Yes, they all had talent; but talent alone will not suffice. The desire and willingness to press on and develop our craft in the face of obstacles and constant change are the keys to longevity.

In the words of former US president Calvin Coolidge:

“Nothing in this world can take the place of persistence. Talent will not: nothing is more common than unsuccessful men with talent. Genius will not; unrewarded genius is almost a proverb. Education will not: the world is full of educated derelicts. Persistence and determination alone are omnipotent.”

Where does that kind of persistence and determination come from?

Again, it can come from some of our less noble impulses. I overheard someone responding to a question about the secret to his still being married after 25 years with the line “we’ve stayed together out of spite. Neither one of us is willing to admit we made a mistake.” While his answer may well have been tongue in cheek, it points to a kind of bull headed stubbornness that can occasionally lead to success if maintained over a long enough period of time.

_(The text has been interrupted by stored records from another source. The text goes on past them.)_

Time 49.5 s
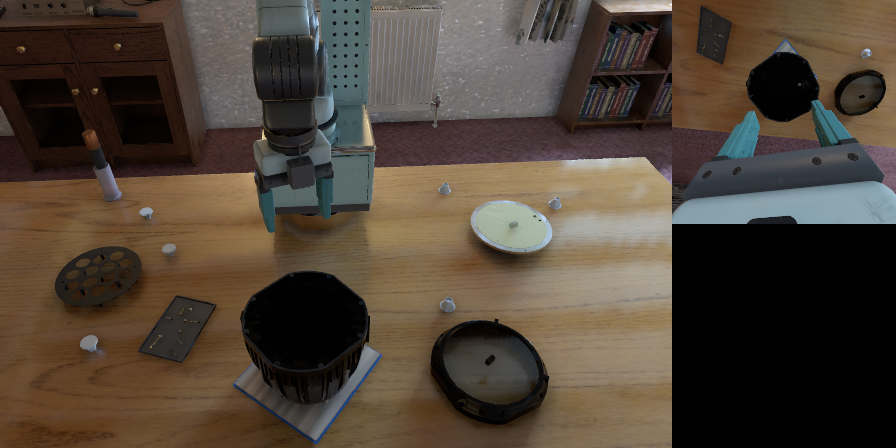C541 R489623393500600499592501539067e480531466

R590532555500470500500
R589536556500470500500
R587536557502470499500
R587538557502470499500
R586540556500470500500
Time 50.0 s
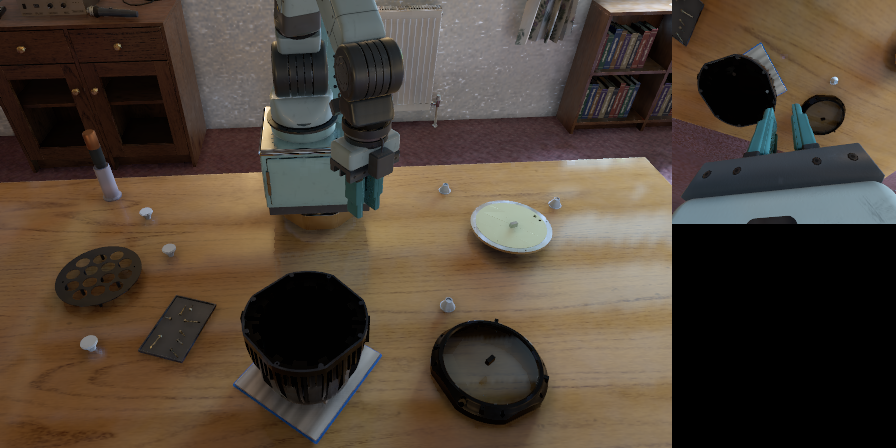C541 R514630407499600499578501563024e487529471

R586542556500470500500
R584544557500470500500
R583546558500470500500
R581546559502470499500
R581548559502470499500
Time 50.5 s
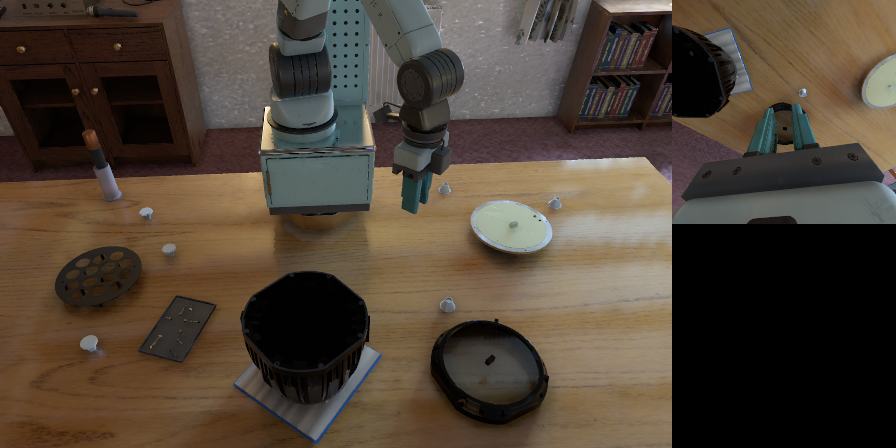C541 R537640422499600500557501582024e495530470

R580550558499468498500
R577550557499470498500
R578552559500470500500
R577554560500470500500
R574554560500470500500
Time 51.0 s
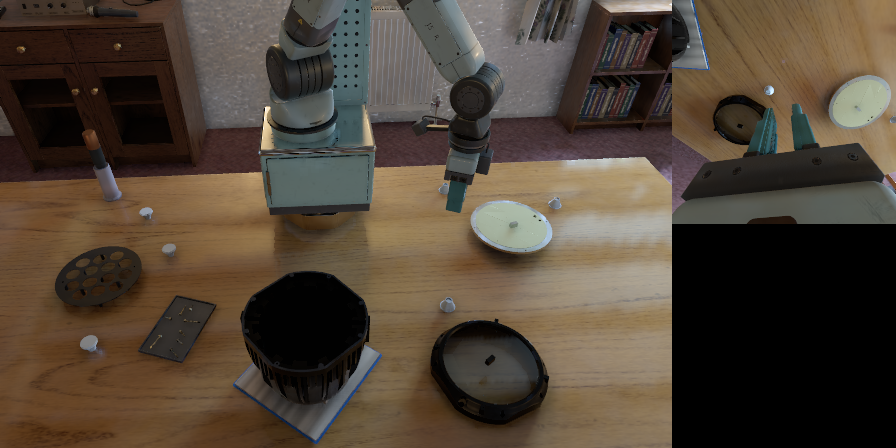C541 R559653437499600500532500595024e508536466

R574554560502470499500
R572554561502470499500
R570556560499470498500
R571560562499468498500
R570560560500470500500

But there’s also a healthier source of the persistence and determination that lead to longevity – love. When you love what you do, you want to keep on doing it for as long as life lets you. And loving what you do isn’t as much of a winning lottery ticket as the fruit of an understanding of what love is and where it comes from.

Love is the feeling of life itself – the simple feeling of being that amplifies in the presence of another and is often easiest to experience when projected onto a person or object outside of ourselves. Our feelings of love never reside in the other person or object, any more than our own image resides in the mirror in which we view it.  They are the feeling of our very nature – what it feels like to be alive and awake to that aliveness in the moment.

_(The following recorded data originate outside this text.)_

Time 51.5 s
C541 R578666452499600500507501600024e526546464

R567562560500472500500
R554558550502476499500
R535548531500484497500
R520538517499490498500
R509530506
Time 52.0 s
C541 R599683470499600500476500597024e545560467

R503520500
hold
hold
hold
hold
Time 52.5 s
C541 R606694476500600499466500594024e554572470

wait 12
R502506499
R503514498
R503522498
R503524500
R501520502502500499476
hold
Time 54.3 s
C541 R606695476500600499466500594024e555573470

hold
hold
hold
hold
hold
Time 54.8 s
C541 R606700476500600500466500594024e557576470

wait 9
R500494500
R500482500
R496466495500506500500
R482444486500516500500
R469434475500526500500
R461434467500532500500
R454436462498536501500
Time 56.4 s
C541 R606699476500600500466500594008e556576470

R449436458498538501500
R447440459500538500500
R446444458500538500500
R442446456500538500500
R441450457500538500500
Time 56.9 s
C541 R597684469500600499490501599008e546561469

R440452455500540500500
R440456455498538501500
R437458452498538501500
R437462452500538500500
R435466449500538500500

Here’s how I write about it in Creating the Impossible:

“All of us have the wonderful possibility of dropping our acquired preferences and returning to our natural mode of indiscriminate enjoyment at any moment. Each time we get past our thinking and into whatever it is that we’re doing, we learn more and do better. Over time, that indiscriminate enjoyment leads to higher levels of engagement and a natural boost in our levels of seemingly effortless productivity.”
When you allow yourself to revert to the indiscriminate enjoyment of your true nature, you find that persistence and determination are as natural to mastering skills like selling and marketing as they were to learning how to walk and talk. You have to put in the hours – but there’s very little that makes an hour so valuable as using it to develop your craft and nothing that makes it more enjoyably spent than allowing yourself to enjoy every step of the way.

One of my favorite examples of this was beautifully expressed in the bio of a 3P teacher who asked to remain at least mostly anonymous while offering up a masterclass for Supercoach Academy:

My practice is based on the Three Principles and has been for 35+ years.  I have worked with individuals, families, hospitals, Native American reservations, businesses, prisons, high schools, colleges, churches, non-profit agencies, government agencies, athletic teams and individual athletes, coaches, treatment centers,  police departments, vets, law firms, etc., etc.  My work has taken me to many parts of the US as well as South Africa.  i have also spent time by phone with folks from around the world.  I have also, somewhat reluctantly, spoken at many 3Ps conferences and gatherings over the years.   I realize this may all appear to be very impressive, but I am 76 years old so it has taken a while to do all this and it just seems to me to be the moment-to-moment accumulation of time spent doing what I love: passing on the most important information I ever learned in my life. My plan is to keep at it until I tip over or evaporate or something.

Who are your role models and “heros” for this kind of a life well lived?

Where have you experienced the impact of reliability and longevity in your own life?